Keith Olbermann made an attempt to educate George W. Bush on the real lessons of Vietnam in his "special comment". [
transcript at Crooks and Liars] Of course this is a hopeless cause. Since I am 60 years old and was politically active during the late 60s and early 70s so I am familiar with the real lessons but over at
KnoxViews poster Brian A says the following:
I'm post-Vietnam War. For some of you older folks who remember that era, I'm curious to what extent, if any, you see similarities between that period and this. Not necessarily similarities in the fighting of the war, but in how the government sells the war to the public.
Do valid comparisons exist? Or is our view of the current affair being unfairly skewed by the specters of Vietnam?
I would have responded but commenter R. Neal did an excellent job of beating me to it.
In both cases, the first step was to demonize the enemy and gin up a threat that didn't really exist. WMD, 911, Saddam, etc. Gulf of Tonkin, communist aggression, domino theory, etc.
In both cases, the US government propped up corrupt governments. In Iraq, we propped up a corrupt government as a "stabilizing" force in the region and to keep Iran (and Syria?) in check. In Vietnam we propped up the corrupt South Vietnamese government to keep the communist revolution in check. The difference is that in Iraq we did this before the war and then decided the corrupt government was our enemy. In Vietnam we tried to establish and keep a corrupt government in power so we could have a military presence in Southeast Asia to keep communists in check.
Now he notes some differences.
The media was more independent then. Vietnam was the first "televised war". There were daily reports and combat footage from the battle front. These reporters weren't like the "embeds" of today and the Pentagon didn't control their message so much. "Body counts" were the order of the day, and started to wear down American support for the war. The wartime politics of the U.S. and South Vietnam were also under the microscope of reporters who dug for the truth and didn't just transcribe the White House party line. The government had a much harder time controlling the message then.
It's hard to separate the fighting of the war from how all of this played out in public opinion. There were two established countries and their ideological allies on either side (US with the South and Soviet Russia and Communist China with the North) at war. There were conventional battles and military operations. The enemy (at least the NVA regulars) mostly wore a uniform and had a command structure. The Viet Cong guerillas operating in South Vietnam were harder to identify (and put the US forces in too many tough situations with regard to civilian casualties), but they still had a command structure and were fighting for a country with a government. In a sense it was a civil war, but the North and South Vietnamese chose up sides, flew a flag, and fought a mostly conventional war. And we knew who we were trying to defeat -- Ho Chi Min and North Vietnam.
I'm not sure America understands who the "enemy" is we are fighting in Iraq, and there is no government there any more. Who will we work out the terms of surrender with when we win? Who is in command of the enemy forces that will surrender their troops and weapons to us and stop the fighting?

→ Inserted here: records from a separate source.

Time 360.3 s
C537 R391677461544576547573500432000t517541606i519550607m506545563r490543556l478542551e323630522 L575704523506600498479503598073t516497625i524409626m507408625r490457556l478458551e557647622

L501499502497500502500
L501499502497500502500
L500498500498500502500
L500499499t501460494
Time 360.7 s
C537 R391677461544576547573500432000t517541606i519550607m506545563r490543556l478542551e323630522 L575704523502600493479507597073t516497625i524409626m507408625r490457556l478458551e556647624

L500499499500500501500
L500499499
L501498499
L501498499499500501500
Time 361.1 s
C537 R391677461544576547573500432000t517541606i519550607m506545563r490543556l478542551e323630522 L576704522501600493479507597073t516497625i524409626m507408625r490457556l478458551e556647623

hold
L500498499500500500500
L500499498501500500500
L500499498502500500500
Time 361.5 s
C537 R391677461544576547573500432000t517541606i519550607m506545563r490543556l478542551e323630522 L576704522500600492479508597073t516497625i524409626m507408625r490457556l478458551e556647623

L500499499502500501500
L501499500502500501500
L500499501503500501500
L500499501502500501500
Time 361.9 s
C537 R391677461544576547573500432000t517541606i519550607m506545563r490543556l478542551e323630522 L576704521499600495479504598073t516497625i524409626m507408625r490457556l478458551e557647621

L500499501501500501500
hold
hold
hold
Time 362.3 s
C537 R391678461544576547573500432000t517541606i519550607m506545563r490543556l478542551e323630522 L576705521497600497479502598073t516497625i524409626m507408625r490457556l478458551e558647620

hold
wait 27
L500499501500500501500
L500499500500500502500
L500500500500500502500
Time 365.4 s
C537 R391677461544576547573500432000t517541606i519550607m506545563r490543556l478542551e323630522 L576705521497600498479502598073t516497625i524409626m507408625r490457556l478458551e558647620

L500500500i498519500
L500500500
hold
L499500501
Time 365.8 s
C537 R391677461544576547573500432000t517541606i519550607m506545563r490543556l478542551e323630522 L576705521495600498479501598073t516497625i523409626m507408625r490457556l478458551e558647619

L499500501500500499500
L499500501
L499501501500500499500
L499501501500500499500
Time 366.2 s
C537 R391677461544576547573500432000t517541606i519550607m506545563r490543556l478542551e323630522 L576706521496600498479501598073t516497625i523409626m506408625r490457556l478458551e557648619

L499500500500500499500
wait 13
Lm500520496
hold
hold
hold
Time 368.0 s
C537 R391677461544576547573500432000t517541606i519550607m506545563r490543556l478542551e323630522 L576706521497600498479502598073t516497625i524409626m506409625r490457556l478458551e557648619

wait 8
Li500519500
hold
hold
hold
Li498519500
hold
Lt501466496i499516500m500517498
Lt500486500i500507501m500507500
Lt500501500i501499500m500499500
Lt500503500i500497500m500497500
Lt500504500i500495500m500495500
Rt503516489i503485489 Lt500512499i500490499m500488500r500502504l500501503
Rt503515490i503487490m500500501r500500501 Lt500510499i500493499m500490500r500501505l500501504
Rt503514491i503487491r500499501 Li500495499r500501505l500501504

The Charlie Rangel factor.
Then there's the huge fundamental difference, which was the draft. This mobilized an entire generation and prompted organized student activism and protest across America that got huge media coverage and started America thinking and questioning. Then Kent State galvanized American opinion against a corrupt administration and their war. Then came the Pentagon Papers. That's when America realized they were being lied to and manipulated and started saying this is enough.
This, by the way, is what Charlie Rangel is trying to say regarding the draft.
Up to this point there has been nothing to galvanize public opinion against the debacle in Iraq. The result:
America is losing confidence in this war and our goals. But at the same time Americans don't really seem to care so much. We watch the President joke about there being no WMDs, and we forget the Gulf of Tonkin. We watch the President restrict protesters to "free speech zones" and don't remember the riots at the 1968 Democratic Convention in Chicago or Kent State. And how sad is it that those students at Kent State gave their lives for their (and our) First Amendment rights and now we allow ourselves to be herded like sheep into those "free speech zones"? We see the photos from Abu Ghraib and hear about the American soldiers on trial for murdering Iraqi civilians but don't remember My Lai and CIA assassinations of government officials in Vietnam. A few of us might have heard about the Downing Street Memos, but we don't remember the Pentagon Papers. Except for the families directly affected, America doesn't even seem too concerned about the causalities. Some even say outrageous thinks like "it's only 3000" or "more people get murdered in the District of Columbia" or "they are volunteers and they knew what they were signing up for." Which is of course disgraceful. Regardless, the media has not done its job in the Iraq conflict, or people would be aware of all this and see the parallels.
That is one lesson the Bush/Cheney cabal learned from the Vietnam experience, don't make the American people sacrifice, or only a few of them. No draft - tax cuts not increases; we are at war but "stay the course" at home.